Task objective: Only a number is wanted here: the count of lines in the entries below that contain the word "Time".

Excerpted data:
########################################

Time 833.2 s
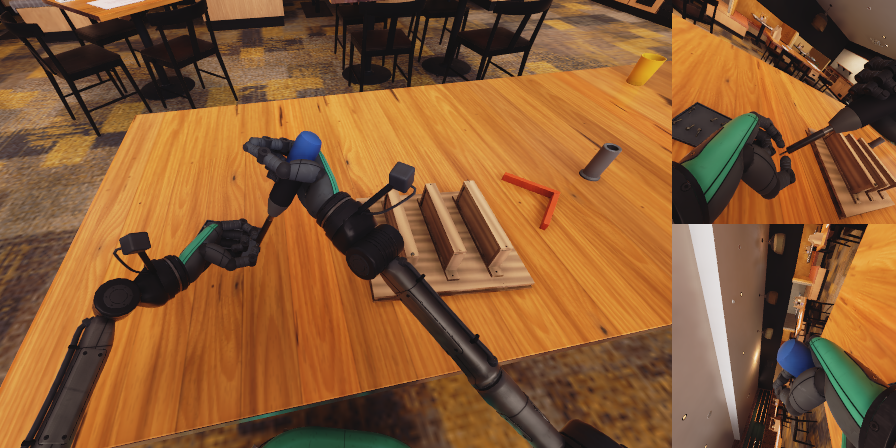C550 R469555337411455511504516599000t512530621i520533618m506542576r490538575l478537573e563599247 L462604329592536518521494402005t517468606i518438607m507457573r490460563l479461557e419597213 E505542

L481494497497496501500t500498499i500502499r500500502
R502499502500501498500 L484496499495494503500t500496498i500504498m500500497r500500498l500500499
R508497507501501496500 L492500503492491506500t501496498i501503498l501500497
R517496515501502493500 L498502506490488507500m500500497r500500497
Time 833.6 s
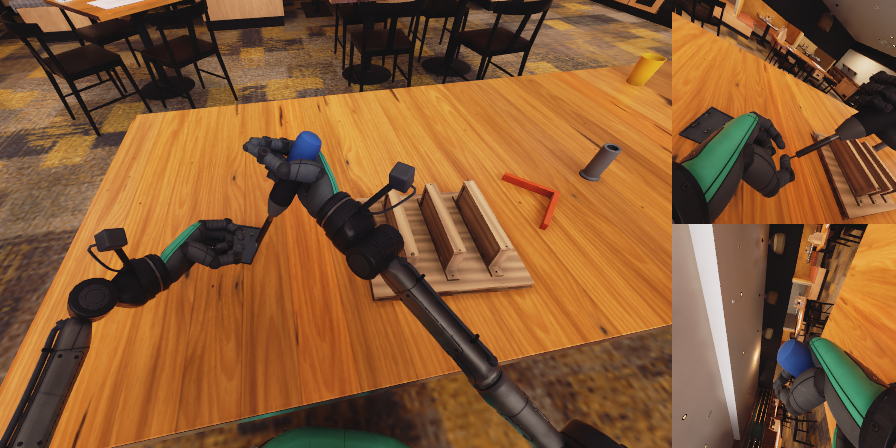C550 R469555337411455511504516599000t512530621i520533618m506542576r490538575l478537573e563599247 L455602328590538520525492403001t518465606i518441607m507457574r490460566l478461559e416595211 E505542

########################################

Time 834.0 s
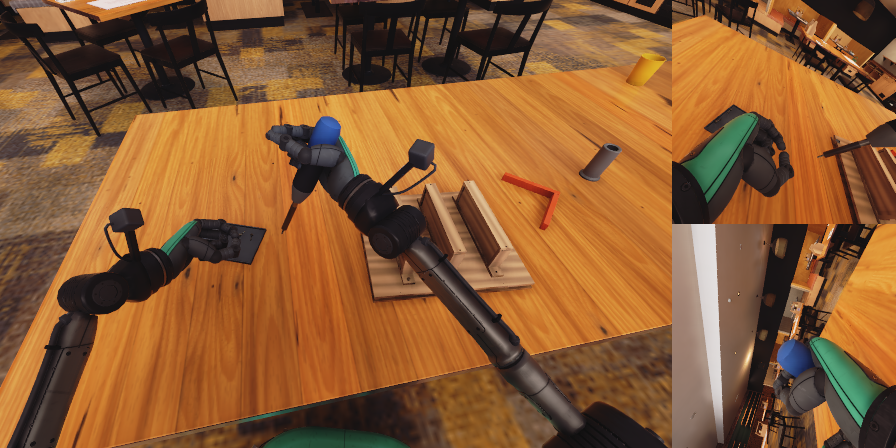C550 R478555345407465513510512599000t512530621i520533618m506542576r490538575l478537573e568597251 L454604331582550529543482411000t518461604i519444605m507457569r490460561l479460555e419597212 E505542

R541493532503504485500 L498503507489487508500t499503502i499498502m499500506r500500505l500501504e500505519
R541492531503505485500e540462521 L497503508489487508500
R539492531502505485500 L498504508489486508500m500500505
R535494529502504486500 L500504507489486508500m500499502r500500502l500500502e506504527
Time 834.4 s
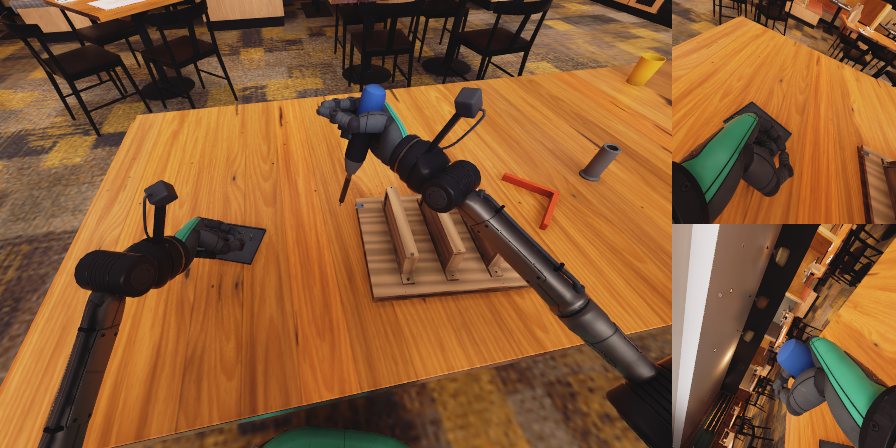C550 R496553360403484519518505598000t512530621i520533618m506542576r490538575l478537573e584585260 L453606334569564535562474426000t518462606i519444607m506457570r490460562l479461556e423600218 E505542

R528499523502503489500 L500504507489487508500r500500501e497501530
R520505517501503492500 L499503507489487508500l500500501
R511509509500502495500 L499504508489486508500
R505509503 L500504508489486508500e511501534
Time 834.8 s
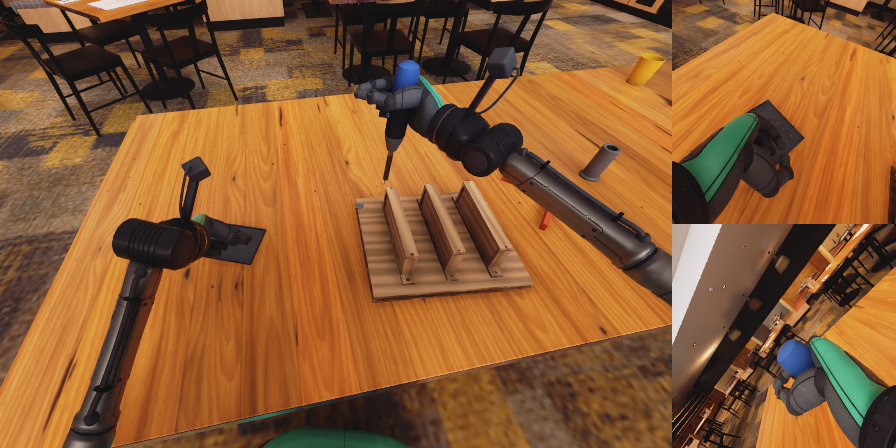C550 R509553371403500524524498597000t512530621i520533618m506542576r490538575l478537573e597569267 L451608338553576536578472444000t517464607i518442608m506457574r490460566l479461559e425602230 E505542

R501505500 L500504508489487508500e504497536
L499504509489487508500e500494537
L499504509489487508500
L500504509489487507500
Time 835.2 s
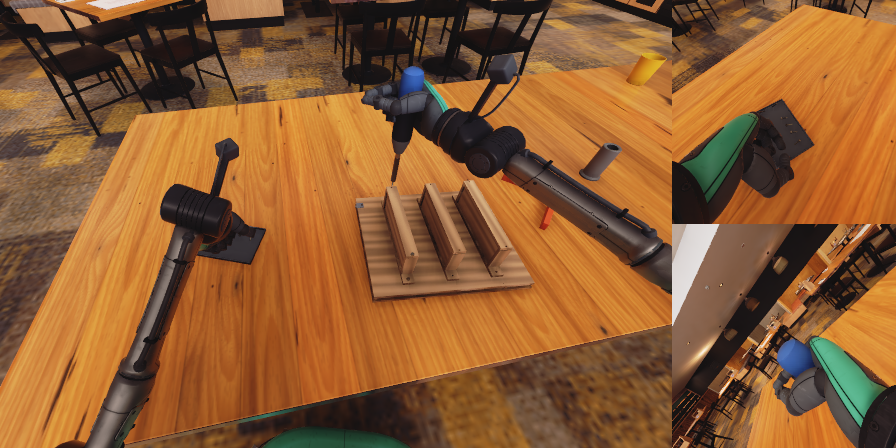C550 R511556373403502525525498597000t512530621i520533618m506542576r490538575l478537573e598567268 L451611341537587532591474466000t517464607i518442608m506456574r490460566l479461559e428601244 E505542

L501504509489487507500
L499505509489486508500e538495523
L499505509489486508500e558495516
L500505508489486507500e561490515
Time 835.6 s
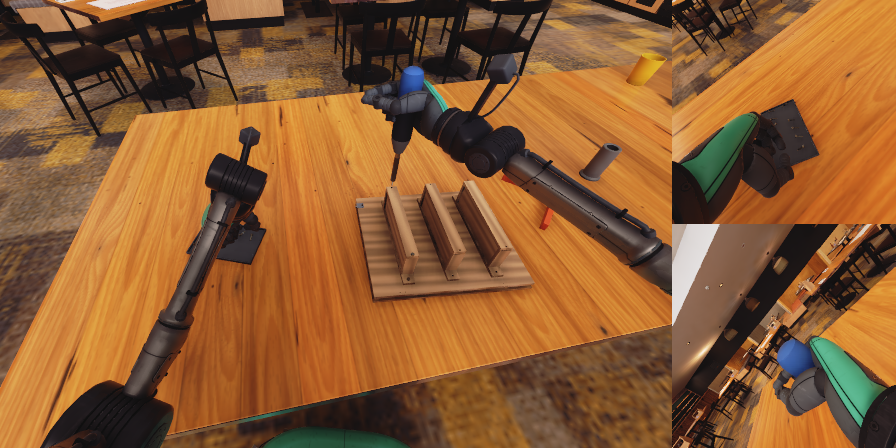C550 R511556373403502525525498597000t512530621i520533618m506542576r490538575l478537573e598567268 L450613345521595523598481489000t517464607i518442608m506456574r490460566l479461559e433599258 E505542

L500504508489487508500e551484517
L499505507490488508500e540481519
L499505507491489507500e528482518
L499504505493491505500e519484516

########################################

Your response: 7